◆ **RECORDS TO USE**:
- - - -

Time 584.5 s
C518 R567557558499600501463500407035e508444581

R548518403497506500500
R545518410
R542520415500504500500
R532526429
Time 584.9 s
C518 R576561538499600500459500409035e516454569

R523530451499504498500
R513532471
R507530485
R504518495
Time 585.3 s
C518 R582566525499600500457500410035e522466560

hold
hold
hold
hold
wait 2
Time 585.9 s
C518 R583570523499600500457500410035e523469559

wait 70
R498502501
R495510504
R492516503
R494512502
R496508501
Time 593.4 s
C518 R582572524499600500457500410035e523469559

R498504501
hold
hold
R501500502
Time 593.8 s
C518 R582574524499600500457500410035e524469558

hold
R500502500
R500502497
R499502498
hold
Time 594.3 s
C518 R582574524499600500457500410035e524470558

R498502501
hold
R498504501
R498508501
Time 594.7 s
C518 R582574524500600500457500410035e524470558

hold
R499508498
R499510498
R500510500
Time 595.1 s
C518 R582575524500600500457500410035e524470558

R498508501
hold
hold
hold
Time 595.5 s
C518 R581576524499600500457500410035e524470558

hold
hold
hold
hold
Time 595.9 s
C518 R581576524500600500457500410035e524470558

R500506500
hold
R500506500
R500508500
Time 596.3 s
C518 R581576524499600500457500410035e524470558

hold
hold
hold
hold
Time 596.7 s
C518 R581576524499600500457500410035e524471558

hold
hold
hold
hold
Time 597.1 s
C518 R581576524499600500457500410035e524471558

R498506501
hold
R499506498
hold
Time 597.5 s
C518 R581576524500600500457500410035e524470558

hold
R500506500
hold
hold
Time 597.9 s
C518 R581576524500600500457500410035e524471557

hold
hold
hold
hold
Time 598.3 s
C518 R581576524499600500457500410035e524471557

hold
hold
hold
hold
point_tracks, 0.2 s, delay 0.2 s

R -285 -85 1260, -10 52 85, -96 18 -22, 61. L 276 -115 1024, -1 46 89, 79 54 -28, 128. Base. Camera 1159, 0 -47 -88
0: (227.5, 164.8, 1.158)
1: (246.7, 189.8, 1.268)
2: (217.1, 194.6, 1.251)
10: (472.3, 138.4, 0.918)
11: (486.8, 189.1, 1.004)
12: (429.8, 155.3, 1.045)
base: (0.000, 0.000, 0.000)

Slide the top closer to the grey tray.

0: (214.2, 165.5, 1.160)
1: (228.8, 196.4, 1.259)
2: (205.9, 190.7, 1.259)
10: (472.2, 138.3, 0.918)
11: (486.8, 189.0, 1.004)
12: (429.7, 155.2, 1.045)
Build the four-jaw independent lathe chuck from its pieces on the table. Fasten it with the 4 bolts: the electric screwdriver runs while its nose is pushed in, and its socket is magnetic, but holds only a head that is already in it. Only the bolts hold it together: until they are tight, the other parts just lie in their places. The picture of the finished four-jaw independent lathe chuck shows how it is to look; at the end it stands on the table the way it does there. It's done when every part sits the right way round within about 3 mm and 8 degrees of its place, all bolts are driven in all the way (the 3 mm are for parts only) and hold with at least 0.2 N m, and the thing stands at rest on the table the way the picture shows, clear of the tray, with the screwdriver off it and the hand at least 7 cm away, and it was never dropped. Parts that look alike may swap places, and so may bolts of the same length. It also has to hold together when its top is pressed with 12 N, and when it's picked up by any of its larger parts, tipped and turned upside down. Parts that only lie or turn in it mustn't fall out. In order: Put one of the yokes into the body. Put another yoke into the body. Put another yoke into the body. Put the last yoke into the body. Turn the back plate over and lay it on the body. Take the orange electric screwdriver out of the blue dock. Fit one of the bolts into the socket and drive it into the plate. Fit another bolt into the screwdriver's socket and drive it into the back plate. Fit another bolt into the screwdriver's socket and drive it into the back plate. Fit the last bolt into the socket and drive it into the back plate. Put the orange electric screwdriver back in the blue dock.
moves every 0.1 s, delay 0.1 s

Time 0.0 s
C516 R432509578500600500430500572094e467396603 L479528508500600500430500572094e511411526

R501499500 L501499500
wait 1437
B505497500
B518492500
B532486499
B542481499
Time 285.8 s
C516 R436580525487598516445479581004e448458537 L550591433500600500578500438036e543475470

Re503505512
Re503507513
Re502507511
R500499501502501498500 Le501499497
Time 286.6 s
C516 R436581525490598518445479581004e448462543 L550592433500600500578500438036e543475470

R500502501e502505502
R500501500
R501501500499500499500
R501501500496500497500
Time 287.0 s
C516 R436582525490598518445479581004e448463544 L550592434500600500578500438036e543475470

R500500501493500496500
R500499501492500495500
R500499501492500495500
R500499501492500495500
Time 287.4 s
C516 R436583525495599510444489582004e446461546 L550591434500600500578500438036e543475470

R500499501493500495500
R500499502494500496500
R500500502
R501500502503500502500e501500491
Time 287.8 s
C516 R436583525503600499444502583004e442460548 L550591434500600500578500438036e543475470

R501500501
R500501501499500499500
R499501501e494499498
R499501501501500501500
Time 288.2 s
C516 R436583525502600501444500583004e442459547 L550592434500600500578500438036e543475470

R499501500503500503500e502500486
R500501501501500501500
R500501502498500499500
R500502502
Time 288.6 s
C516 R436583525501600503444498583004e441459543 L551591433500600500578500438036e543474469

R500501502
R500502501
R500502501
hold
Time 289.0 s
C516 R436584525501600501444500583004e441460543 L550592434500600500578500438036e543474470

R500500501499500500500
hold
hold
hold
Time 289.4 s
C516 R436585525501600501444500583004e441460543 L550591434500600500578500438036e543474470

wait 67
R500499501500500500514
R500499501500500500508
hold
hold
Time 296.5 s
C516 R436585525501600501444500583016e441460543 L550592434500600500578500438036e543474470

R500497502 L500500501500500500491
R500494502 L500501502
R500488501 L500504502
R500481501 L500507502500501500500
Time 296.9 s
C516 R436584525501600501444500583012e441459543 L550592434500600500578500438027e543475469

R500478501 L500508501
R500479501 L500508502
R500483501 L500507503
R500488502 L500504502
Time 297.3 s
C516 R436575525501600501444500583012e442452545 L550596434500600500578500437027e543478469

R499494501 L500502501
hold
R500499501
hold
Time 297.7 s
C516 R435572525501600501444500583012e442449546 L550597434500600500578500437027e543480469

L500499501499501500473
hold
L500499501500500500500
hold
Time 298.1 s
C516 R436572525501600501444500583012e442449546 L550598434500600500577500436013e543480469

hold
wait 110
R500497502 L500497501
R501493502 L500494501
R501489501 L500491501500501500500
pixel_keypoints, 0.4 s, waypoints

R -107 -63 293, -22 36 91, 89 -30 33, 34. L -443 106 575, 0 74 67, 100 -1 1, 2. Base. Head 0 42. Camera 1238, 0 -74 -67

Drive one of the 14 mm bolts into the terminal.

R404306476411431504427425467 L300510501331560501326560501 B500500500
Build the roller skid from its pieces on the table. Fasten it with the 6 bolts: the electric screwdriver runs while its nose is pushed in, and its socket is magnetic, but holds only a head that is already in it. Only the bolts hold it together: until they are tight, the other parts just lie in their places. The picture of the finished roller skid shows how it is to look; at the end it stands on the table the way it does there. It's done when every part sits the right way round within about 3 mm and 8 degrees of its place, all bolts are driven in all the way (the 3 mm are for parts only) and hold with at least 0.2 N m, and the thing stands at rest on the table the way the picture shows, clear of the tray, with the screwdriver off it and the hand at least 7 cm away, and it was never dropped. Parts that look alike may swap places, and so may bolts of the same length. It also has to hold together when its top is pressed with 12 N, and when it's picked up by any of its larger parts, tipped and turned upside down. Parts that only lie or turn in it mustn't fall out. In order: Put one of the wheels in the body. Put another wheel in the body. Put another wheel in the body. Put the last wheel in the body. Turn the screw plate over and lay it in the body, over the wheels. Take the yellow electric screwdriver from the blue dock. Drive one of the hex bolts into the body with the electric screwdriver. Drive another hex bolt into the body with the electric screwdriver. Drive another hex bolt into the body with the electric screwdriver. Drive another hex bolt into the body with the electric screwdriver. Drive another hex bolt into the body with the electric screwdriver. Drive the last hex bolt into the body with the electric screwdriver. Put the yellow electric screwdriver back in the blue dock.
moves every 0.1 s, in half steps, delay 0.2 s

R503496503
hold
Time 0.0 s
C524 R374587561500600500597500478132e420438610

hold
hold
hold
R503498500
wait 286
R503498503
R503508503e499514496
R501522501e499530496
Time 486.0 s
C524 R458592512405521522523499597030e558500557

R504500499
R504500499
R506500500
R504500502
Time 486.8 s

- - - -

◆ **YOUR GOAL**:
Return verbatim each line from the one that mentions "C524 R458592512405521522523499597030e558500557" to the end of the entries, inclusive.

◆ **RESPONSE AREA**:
C524 R458592512405521522523499597030e558500557

R504500499
R504500499
R506500500
R504500502
Time 486.8 s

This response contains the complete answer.